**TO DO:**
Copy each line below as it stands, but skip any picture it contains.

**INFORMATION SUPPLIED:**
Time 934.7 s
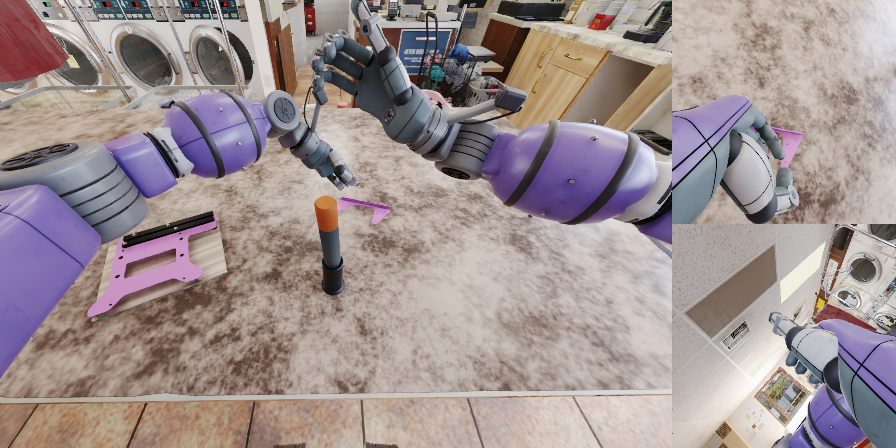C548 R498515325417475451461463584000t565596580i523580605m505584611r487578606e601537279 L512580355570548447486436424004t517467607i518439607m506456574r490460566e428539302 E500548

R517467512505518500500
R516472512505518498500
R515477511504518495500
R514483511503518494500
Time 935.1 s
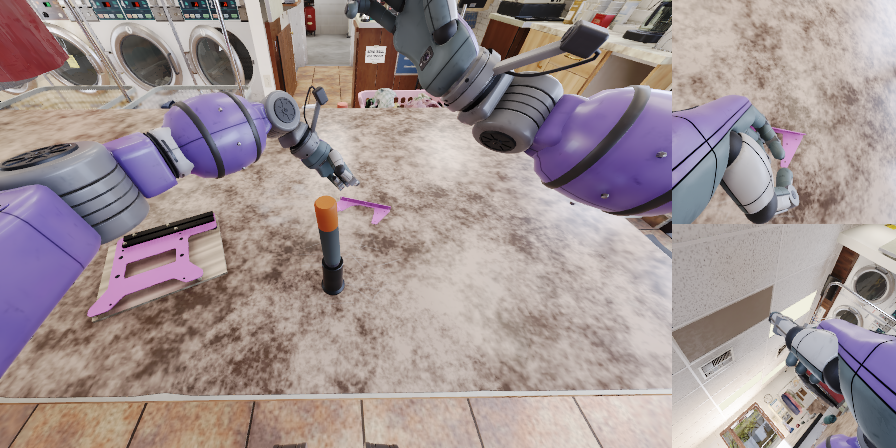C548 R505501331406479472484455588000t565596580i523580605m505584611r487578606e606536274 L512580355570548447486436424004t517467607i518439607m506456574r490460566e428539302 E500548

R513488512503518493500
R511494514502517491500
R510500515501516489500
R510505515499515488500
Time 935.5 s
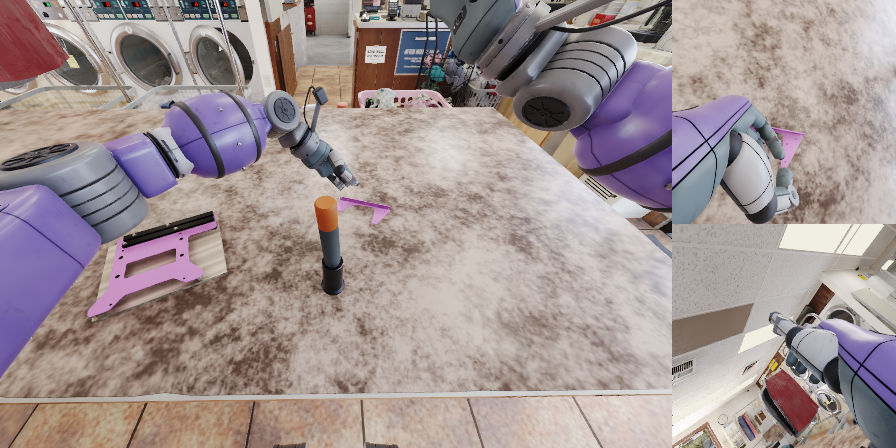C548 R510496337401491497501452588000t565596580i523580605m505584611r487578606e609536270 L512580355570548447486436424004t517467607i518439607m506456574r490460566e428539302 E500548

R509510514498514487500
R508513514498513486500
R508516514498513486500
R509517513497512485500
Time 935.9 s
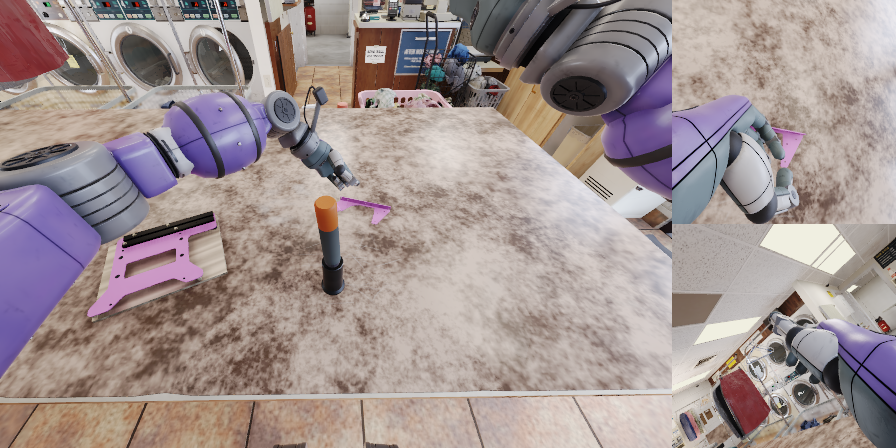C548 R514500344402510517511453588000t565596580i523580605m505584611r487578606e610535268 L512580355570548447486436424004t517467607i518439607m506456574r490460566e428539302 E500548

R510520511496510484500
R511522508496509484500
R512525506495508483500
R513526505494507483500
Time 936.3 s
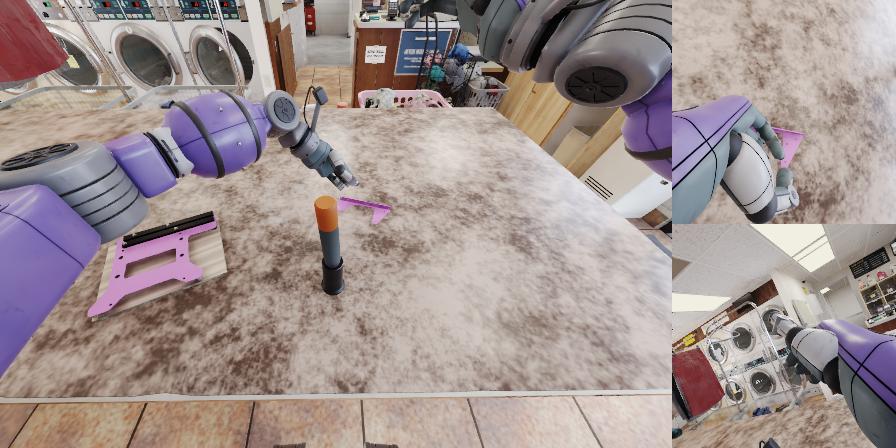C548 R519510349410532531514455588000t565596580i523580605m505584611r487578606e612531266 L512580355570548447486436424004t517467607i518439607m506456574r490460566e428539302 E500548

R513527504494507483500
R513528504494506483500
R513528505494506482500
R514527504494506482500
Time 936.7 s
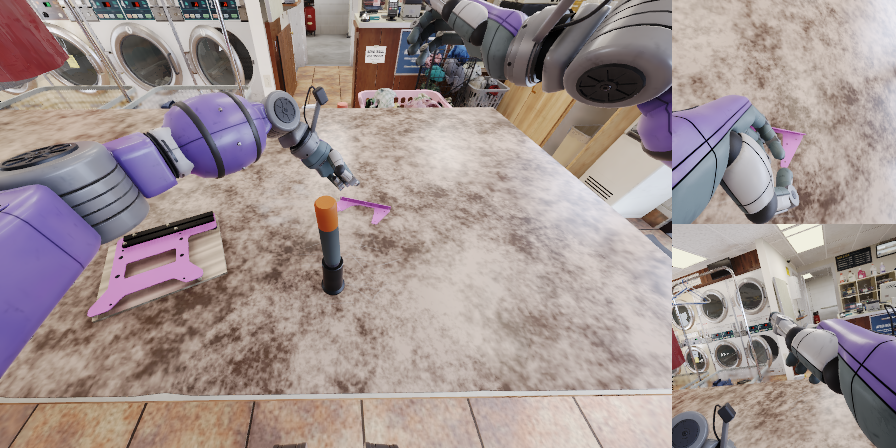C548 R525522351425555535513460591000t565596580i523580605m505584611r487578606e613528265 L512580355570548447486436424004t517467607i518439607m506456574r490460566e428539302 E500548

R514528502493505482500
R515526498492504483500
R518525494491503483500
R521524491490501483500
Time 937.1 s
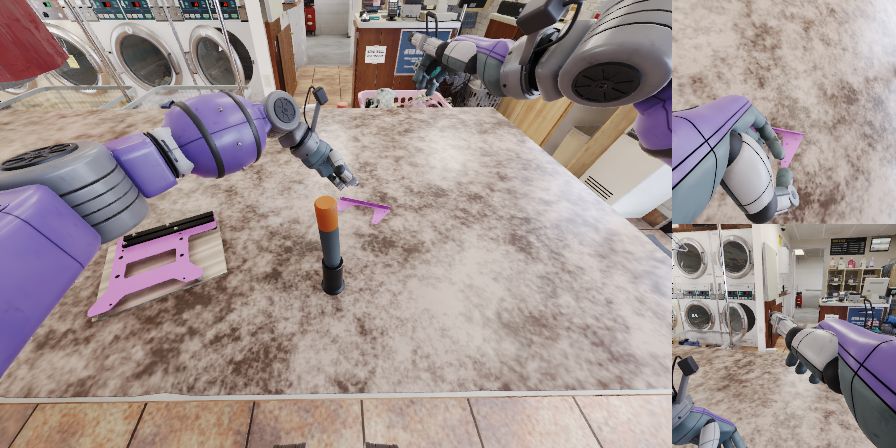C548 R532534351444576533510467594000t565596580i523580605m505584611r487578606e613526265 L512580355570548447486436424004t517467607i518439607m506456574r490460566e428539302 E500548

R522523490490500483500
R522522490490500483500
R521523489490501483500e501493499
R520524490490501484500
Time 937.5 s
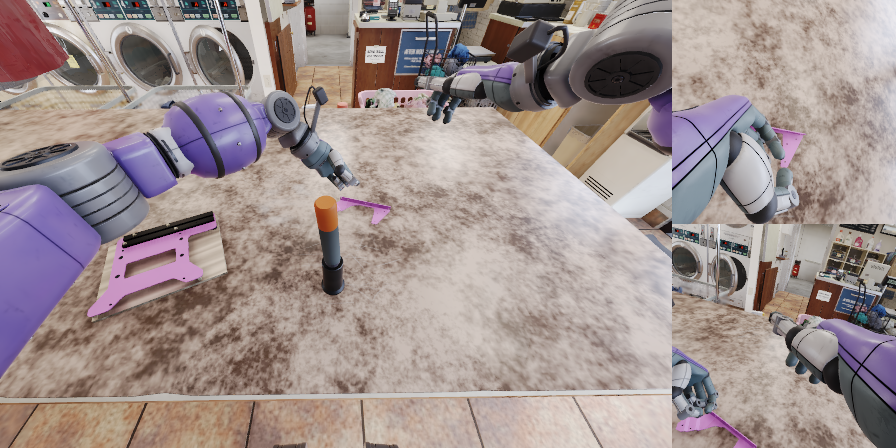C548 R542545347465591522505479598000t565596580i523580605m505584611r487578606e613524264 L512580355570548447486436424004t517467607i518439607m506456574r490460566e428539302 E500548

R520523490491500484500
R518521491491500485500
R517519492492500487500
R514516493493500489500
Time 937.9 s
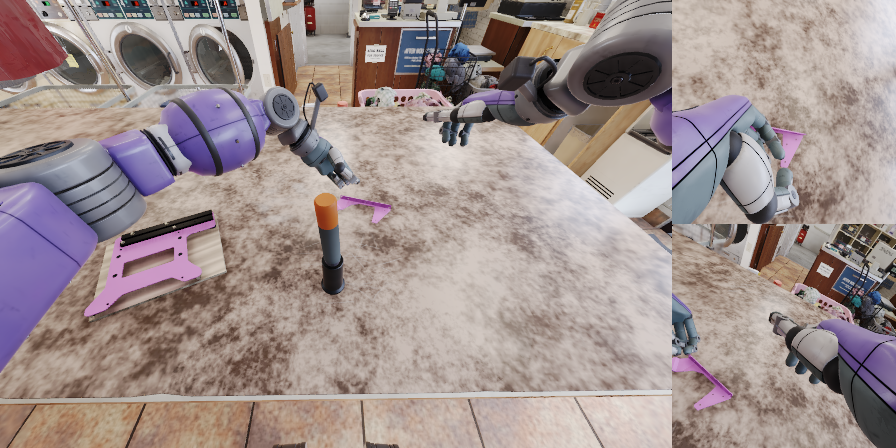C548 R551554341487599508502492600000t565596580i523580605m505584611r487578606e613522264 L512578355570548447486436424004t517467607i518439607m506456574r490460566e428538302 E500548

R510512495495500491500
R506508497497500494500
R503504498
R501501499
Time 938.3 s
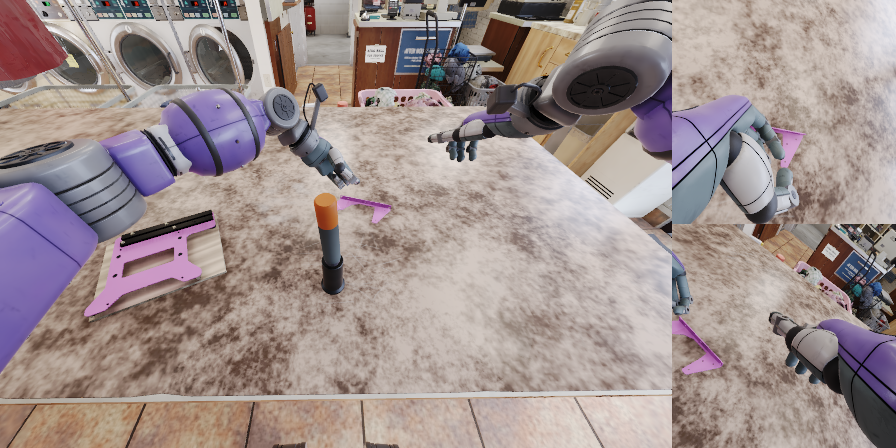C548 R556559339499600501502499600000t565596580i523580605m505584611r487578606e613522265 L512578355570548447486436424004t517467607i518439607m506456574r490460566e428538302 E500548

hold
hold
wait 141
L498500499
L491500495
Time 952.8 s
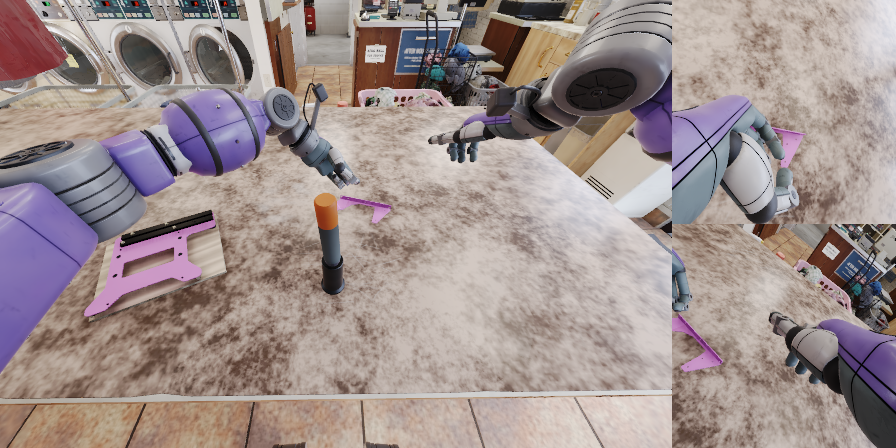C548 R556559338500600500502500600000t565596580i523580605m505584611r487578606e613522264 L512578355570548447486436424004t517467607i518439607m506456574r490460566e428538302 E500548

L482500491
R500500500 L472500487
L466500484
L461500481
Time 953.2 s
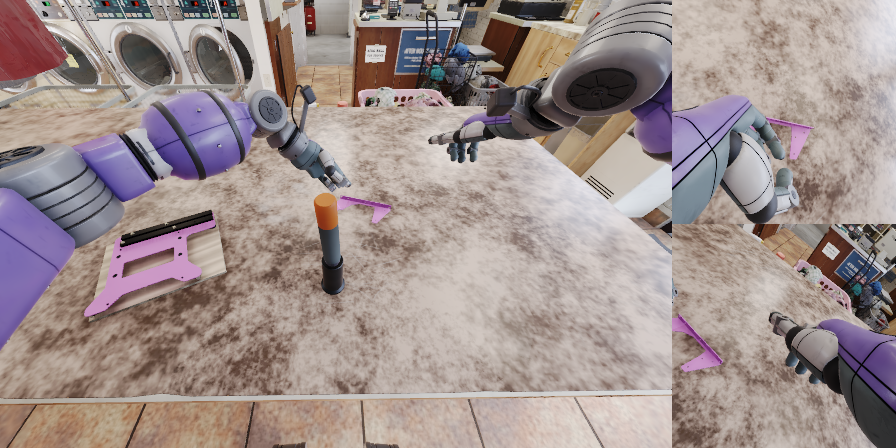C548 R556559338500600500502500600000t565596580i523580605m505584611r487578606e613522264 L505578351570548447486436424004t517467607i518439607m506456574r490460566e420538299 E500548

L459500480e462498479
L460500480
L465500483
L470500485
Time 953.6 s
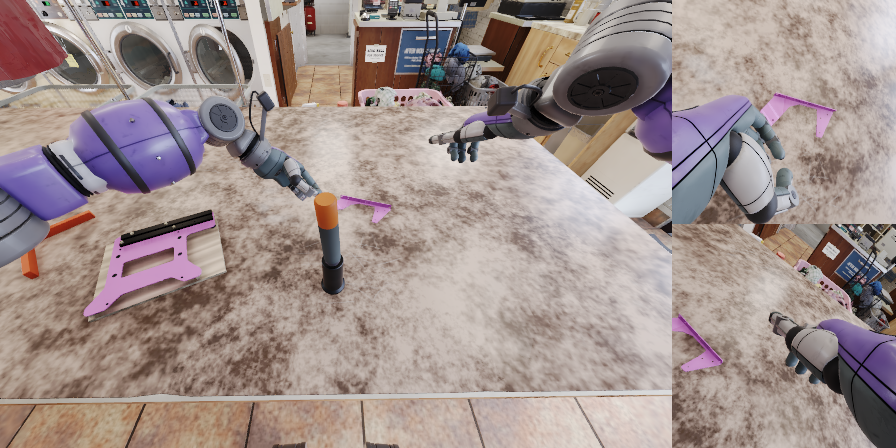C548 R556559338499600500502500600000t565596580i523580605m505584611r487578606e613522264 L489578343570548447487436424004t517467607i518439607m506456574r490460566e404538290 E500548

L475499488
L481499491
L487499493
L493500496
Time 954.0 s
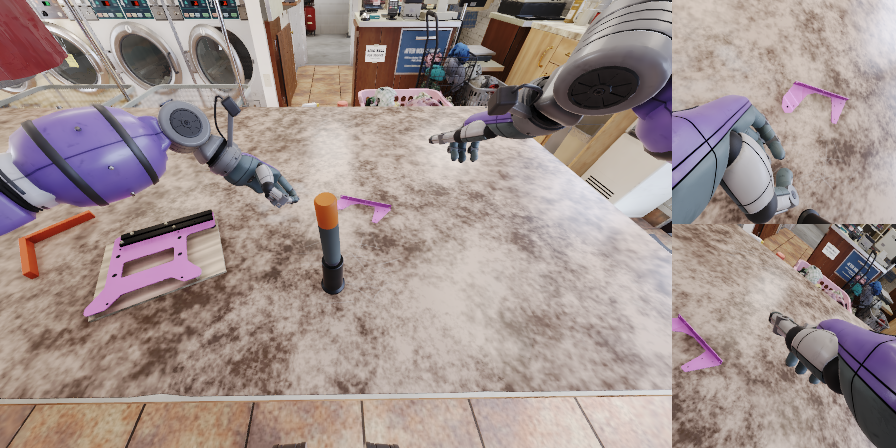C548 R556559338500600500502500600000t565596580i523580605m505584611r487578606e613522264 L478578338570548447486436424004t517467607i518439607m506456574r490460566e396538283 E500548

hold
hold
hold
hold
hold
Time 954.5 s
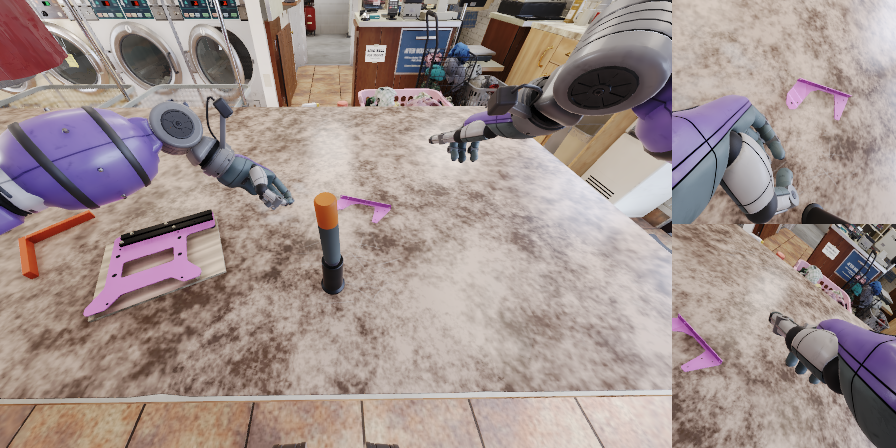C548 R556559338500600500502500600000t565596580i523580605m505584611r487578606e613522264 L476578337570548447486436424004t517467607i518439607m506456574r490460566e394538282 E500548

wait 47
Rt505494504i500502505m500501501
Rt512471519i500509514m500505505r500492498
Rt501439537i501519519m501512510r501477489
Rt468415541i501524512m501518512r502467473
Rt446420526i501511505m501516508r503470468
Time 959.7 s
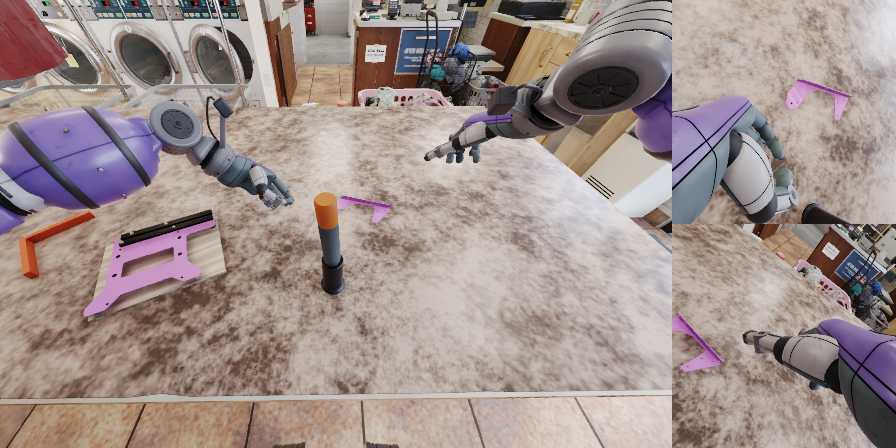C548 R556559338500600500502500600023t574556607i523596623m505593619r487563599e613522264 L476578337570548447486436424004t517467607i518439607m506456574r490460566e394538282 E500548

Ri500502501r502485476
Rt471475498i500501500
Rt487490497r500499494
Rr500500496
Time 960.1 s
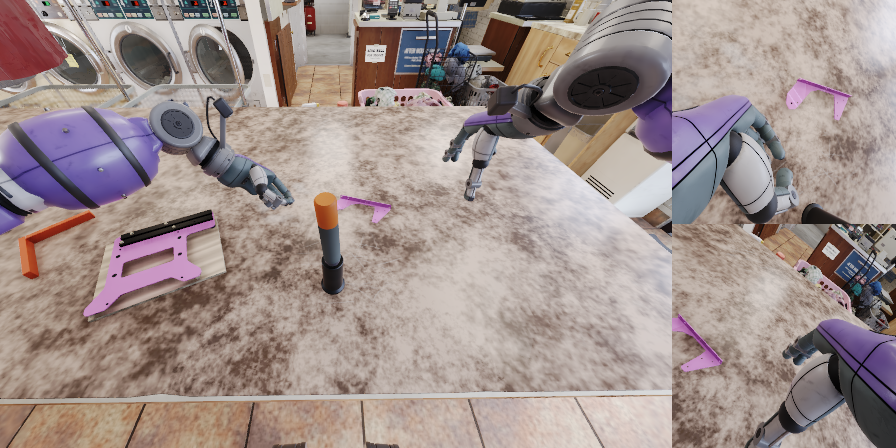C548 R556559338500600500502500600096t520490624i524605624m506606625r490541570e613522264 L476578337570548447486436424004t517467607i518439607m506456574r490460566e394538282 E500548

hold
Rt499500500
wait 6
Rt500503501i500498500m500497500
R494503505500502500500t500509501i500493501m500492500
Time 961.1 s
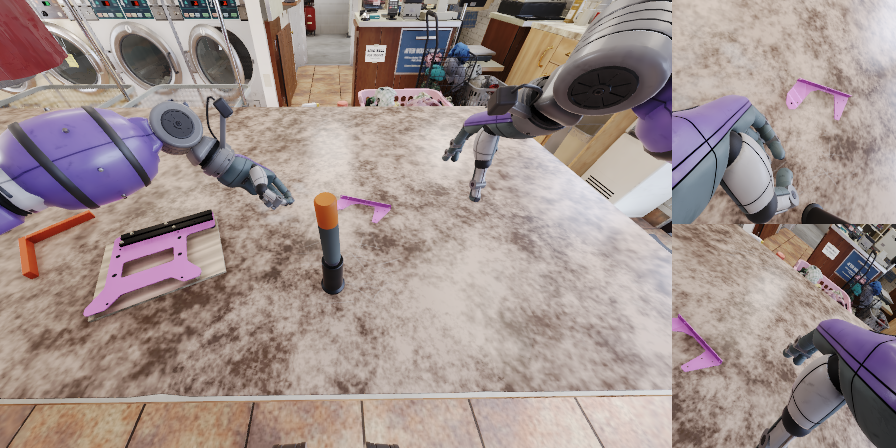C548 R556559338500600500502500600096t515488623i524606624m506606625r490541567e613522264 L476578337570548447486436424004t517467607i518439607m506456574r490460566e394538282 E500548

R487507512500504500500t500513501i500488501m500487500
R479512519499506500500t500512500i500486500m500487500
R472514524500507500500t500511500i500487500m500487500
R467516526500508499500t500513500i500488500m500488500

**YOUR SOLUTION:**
Time 934.7 s
C548 R498515325417475451461463584000t565596580i523580605m505584611r487578606e601537279 L512580355570548447486436424004t517467607i518439607m506456574r490460566e428539302 E500548

R517467512505518500500
R516472512505518498500
R515477511504518495500
R514483511503518494500
Time 935.1 s
C548 R505501331406479472484455588000t565596580i523580605m505584611r487578606e606536274 L512580355570548447486436424004t517467607i518439607m506456574r490460566e428539302 E500548

R513488512503518493500
R511494514502517491500
R510500515501516489500
R510505515499515488500
Time 935.5 s
C548 R510496337401491497501452588000t565596580i523580605m505584611r487578606e609536270 L512580355570548447486436424004t517467607i518439607m506456574r490460566e428539302 E500548

R509510514498514487500
R508513514498513486500
R508516514498513486500
R509517513497512485500
Time 935.9 s
C548 R514500344402510517511453588000t565596580i523580605m505584611r487578606e610535268 L512580355570548447486436424004t517467607i518439607m506456574r490460566e428539302 E500548

R510520511496510484500
R511522508496509484500
R512525506495508483500
R513526505494507483500
Time 936.3 s
C548 R519510349410532531514455588000t565596580i523580605m505584611r487578606e612531266 L512580355570548447486436424004t517467607i518439607m506456574r490460566e428539302 E500548

R513527504494507483500
R513528504494506483500
R513528505494506482500
R514527504494506482500
Time 936.7 s
C548 R525522351425555535513460591000t565596580i523580605m505584611r487578606e613528265 L512580355570548447486436424004t517467607i518439607m506456574r490460566e428539302 E500548

R514528502493505482500
R515526498492504483500
R518525494491503483500
R521524491490501483500
Time 937.1 s
C548 R532534351444576533510467594000t565596580i523580605m505584611r487578606e613526265 L512580355570548447486436424004t517467607i518439607m506456574r490460566e428539302 E500548

R522523490490500483500
R522522490490500483500
R521523489490501483500e501493499
R520524490490501484500
Time 937.5 s
C548 R542545347465591522505479598000t565596580i523580605m505584611r487578606e613524264 L512580355570548447486436424004t517467607i518439607m506456574r490460566e428539302 E500548

R520523490491500484500
R518521491491500485500
R517519492492500487500
R514516493493500489500
Time 937.9 s
C548 R551554341487599508502492600000t565596580i523580605m505584611r487578606e613522264 L512578355570548447486436424004t517467607i518439607m506456574r490460566e428538302 E500548

R510512495495500491500
R506508497497500494500
R503504498
R501501499
Time 938.3 s
C548 R556559339499600501502499600000t565596580i523580605m505584611r487578606e613522265 L512578355570548447486436424004t517467607i518439607m506456574r490460566e428538302 E500548

hold
hold
wait 141
L498500499
L491500495
Time 952.8 s
C548 R556559338500600500502500600000t565596580i523580605m505584611r487578606e613522264 L512578355570548447486436424004t517467607i518439607m506456574r490460566e428538302 E500548

L482500491
R500500500 L472500487
L466500484
L461500481
Time 953.2 s
C548 R556559338500600500502500600000t565596580i523580605m505584611r487578606e613522264 L505578351570548447486436424004t517467607i518439607m506456574r490460566e420538299 E500548

L459500480e462498479
L460500480
L465500483
L470500485
Time 953.6 s
C548 R556559338499600500502500600000t565596580i523580605m505584611r487578606e613522264 L489578343570548447487436424004t517467607i518439607m506456574r490460566e404538290 E500548

L475499488
L481499491
L487499493
L493500496
Time 954.0 s
C548 R556559338500600500502500600000t565596580i523580605m505584611r487578606e613522264 L478578338570548447486436424004t517467607i518439607m506456574r490460566e396538283 E500548

hold
hold
hold
hold
hold
Time 954.5 s
C548 R556559338500600500502500600000t565596580i523580605m505584611r487578606e613522264 L476578337570548447486436424004t517467607i518439607m506456574r490460566e394538282 E500548

wait 47
Rt505494504i500502505m500501501
Rt512471519i500509514m500505505r500492498
Rt501439537i501519519m501512510r501477489
Rt468415541i501524512m501518512r502467473
Rt446420526i501511505m501516508r503470468
Time 959.7 s
C548 R556559338500600500502500600023t574556607i523596623m505593619r487563599e613522264 L476578337570548447486436424004t517467607i518439607m506456574r490460566e394538282 E500548

Ri500502501r502485476
Rt471475498i500501500
Rt487490497r500499494
Rr500500496
Time 960.1 s
C548 R556559338500600500502500600096t520490624i524605624m506606625r490541570e613522264 L476578337570548447486436424004t517467607i518439607m506456574r490460566e394538282 E500548

hold
Rt499500500
wait 6
Rt500503501i500498500m500497500
R494503505500502500500t500509501i500493501m500492500
Time 961.1 s
C548 R556559338500600500502500600096t515488623i524606624m506606625r490541567e613522264 L476578337570548447486436424004t517467607i518439607m506456574r490460566e394538282 E500548

R487507512500504500500t500513501i500488501m500487500
R479512519499506500500t500512500i500486500m500487500
R472514524500507500500t500511500i500487500m500487500
R467516526500508499500t500513500i500488500m500488500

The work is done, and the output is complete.